As Marija Brnic/Poslovni Dnevnik writes, the growth of wages over the last year has been mostly attributed to the chronic lack of workers in Croatia, but calls are regularly heard from the ranks of Croatian businessmen to the government to undertake tax reforms and finally reduce the high burdens due to which workers’ wages are low compared to other countries, and their products are as such very uncompetitive.
In recent statements, they warned that 42% of an employee’s gross salary goes straight to the state. However, an analysis of the Croatian Employment Service (HZZ) on the average gross wages in the manufacturing industry across EU member states shows that the level of wages and indeed large differences between EU countries is also determined by a number of other elements that determine labour productivity, and the most interesting conclusion they’ve drawn is that such differences are greatly influenced by the legacy of socialism.
The Croatian socialist past – Life behind the “Iron Curtain”

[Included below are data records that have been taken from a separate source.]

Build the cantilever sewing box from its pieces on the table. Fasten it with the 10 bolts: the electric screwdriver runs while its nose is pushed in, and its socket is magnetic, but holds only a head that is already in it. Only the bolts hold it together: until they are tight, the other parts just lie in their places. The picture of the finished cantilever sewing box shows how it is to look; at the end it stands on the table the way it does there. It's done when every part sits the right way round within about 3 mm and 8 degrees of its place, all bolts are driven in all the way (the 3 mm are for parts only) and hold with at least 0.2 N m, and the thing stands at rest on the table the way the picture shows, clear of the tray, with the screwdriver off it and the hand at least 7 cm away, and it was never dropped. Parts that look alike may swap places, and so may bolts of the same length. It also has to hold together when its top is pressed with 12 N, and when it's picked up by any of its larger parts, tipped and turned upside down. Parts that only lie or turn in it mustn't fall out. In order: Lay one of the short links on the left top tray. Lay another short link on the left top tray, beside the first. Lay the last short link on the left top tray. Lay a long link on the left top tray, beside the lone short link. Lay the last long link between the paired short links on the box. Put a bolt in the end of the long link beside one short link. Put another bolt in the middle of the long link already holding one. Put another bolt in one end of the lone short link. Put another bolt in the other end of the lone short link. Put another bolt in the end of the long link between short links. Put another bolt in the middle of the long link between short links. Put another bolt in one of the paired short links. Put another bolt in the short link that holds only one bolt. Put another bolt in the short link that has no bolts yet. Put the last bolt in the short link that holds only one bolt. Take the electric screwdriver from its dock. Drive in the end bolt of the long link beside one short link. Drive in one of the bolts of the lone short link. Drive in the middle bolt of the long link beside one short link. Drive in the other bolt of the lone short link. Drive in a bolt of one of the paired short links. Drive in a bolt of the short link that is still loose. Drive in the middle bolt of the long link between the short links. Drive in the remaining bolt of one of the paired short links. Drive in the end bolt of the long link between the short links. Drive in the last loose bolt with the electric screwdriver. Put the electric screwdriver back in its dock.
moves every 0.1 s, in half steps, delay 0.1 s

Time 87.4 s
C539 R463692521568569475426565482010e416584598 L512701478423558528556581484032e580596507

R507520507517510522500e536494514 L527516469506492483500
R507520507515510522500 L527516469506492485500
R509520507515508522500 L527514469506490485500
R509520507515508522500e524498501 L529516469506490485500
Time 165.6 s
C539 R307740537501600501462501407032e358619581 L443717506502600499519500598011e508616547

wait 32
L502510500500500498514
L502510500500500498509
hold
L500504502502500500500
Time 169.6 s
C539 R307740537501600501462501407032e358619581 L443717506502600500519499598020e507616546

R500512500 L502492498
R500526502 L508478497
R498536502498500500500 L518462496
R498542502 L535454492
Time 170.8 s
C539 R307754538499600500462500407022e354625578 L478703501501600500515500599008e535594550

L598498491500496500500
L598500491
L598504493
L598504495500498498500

This fact can be seen at first glance from the very ranking of wages paid per hour of work by industrialists in certain other countries, because they are the highest among the older EU member states, while the countries behind the former “Iron Curtain”, including Croatia, come second with gross salaries which are several times lower.
According to Eurostat data for 2021, the highest gross hourly wage is paid in Denmark (48.5 euros), while the lowest (5.8 euros) in Bulgaria is 8 and a half times less. Workers at processors in Belgium, Sweden and Germany had more than 40 euros in gross hourly wages, and almost 40 euros is paid out per hour in both Austria and France.
Among the former socialist countries, the highest gross wages are paid to employees in neighbouring Slovenia (20.3 euros), which is twice as much as in Croatia, where an hour of production costs an average of 10.3 euros. Industrial workers in the Baltic country of Latvia also have a very similar gross salary, and only salaries in Romania, along with Bulgaria, are lower than that.
This trend, although CES analysts refrain from drawing firm conclusions since the past two years we’ve all been operating under the conditions of a global coronavirus pandemic, shows that in most countries the price of labour in industry has increased, and this is most visible in hourly rates in Denmark and Sweden, while in some countries, slight reductions were also recorded.
Here in the Republic of Croatia back during the pre-pandemic year of 2019, the average gross hourly wage stood at 10.1 euros, a year later it stood at 9.9 euros, and last year it rose to 10.3 euros.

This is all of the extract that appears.